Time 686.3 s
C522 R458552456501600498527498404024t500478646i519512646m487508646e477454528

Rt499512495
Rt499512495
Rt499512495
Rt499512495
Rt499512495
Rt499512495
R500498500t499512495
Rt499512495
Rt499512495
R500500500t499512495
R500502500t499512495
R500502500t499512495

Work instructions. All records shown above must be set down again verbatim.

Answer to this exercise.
Time 686.3 s
C522 R458552456501600498527498404024t500478646i519512646m487508646e477454528

Rt499512495
Rt499512495
Rt499512495
Rt499512495
Rt499512495
Rt499512495
R500498500t499512495
Rt499512495
Rt499512495
R500500500t499512495
R500502500t499512495
R500502500t499512495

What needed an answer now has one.